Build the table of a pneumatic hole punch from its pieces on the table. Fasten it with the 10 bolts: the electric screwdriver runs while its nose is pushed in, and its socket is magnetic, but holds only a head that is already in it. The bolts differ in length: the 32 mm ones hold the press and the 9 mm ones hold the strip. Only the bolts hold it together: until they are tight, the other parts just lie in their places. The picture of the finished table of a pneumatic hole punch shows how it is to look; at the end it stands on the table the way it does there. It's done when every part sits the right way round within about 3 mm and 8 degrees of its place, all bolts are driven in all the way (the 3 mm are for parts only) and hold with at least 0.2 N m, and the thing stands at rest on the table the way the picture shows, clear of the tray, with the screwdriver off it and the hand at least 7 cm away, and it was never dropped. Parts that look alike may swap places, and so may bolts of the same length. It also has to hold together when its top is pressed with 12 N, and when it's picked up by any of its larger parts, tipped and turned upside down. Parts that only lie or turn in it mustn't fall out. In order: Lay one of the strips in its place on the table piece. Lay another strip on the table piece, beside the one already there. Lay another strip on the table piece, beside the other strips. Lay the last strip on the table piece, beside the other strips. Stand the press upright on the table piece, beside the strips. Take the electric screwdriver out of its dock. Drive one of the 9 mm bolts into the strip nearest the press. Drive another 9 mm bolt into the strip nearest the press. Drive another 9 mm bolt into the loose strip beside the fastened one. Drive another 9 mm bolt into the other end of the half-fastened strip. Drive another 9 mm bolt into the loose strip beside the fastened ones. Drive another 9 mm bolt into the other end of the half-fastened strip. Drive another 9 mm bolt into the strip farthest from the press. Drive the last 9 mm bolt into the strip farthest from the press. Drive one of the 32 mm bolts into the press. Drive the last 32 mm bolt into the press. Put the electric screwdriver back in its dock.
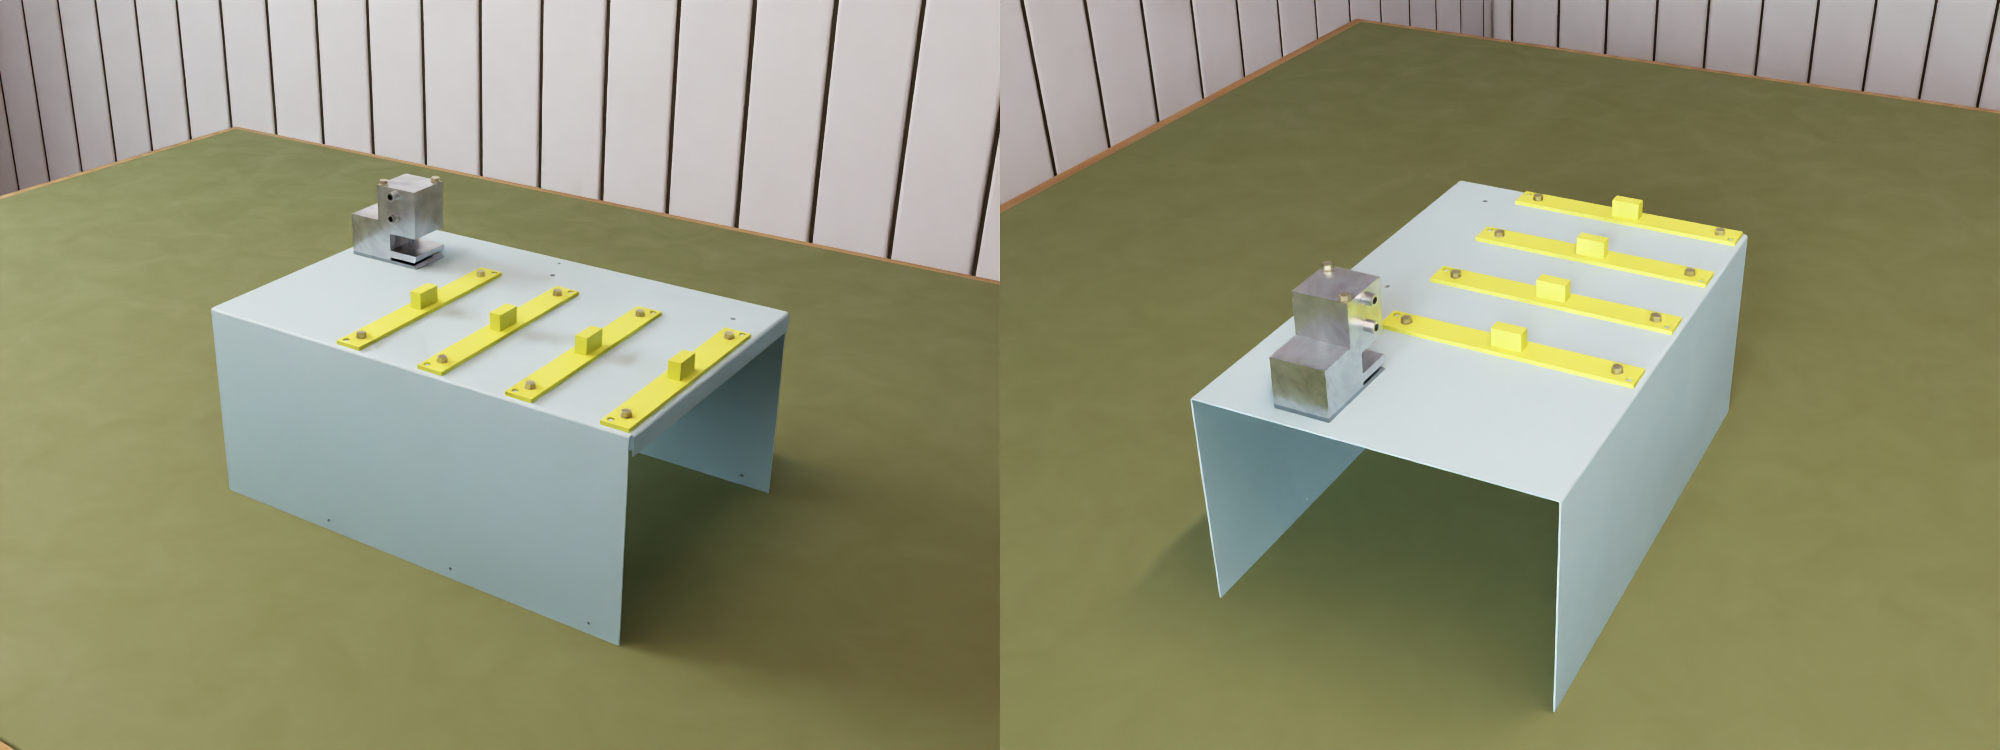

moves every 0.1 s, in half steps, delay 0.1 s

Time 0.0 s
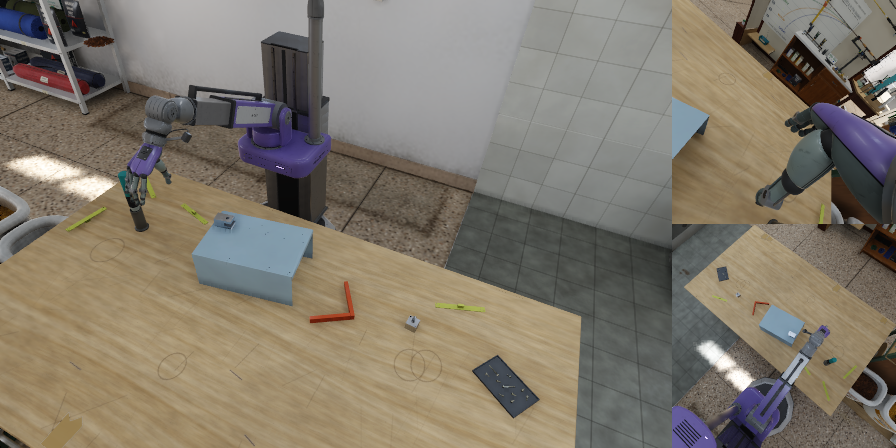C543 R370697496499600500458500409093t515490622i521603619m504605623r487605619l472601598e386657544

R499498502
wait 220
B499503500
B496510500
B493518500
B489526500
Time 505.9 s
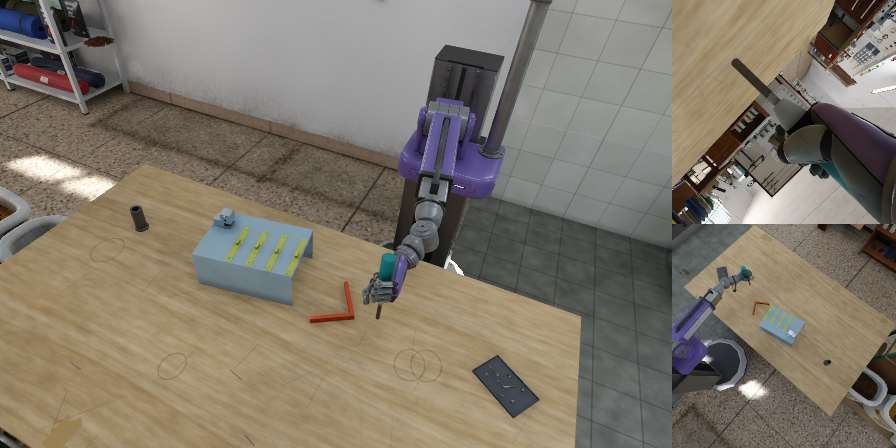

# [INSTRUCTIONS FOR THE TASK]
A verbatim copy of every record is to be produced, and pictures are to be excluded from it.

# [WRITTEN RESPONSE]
Build the table of a pneumatic hole punch from its pieces on the table. Fasten it with the 10 bolts: the electric screwdriver runs while its nose is pushed in, and its socket is magnetic, but holds only a head that is already in it. The bolts differ in length: the 32 mm ones hold the press and the 9 mm ones hold the strip. Only the bolts hold it together: until they are tight, the other parts just lie in their places. The picture of the finished table of a pneumatic hole punch shows how it is to look; at the end it stands on the table the way it does there. It's done when every part sits the right way round within about 3 mm and 8 degrees of its place, all bolts are driven in all the way (the 3 mm are for parts only) and hold with at least 0.2 N m, and the thing stands at rest on the table the way the picture shows, clear of the tray, with the screwdriver off it and the hand at least 7 cm away, and it was never dropped. Parts that look alike may swap places, and so may bolts of the same length. It also has to hold together when its top is pressed with 12 N, and when it's picked up by any of its larger parts, tipped and turned upside down. Parts that only lie or turn in it mustn't fall out. In order: Lay one of the strips in its place on the table piece. Lay another strip on the table piece, beside the one already there. Lay another strip on the table piece, beside the other strips. Lay the last strip on the table piece, beside the other strips. Stand the press upright on the table piece, beside the strips. Take the electric screwdriver out of its dock. Drive one of the 9 mm bolts into the strip nearest the press. Drive another 9 mm bolt into the strip nearest the press. Drive another 9 mm bolt into the loose strip beside the fastened one. Drive another 9 mm bolt into the other end of the half-fastened strip. Drive another 9 mm bolt into the loose strip beside the fastened ones. Drive another 9 mm bolt into the other end of the half-fastened strip. Drive another 9 mm bolt into the strip farthest from the press. Drive the last 9 mm bolt into the strip farthest from the press. Drive one of the 32 mm bolts into the press. Drive the last 32 mm bolt into the press. Put the electric screwdriver back in its dock.

moves every 0.1 s, in half steps, delay 0.1 s

Time 0.0 s
C543 R370697496499600500458500409093t515490622i521603619m504605623r487605619l472601598e386657544

R499498502
wait 220
B499503500
B496510500
B493518500
B489526500
Time 505.9 s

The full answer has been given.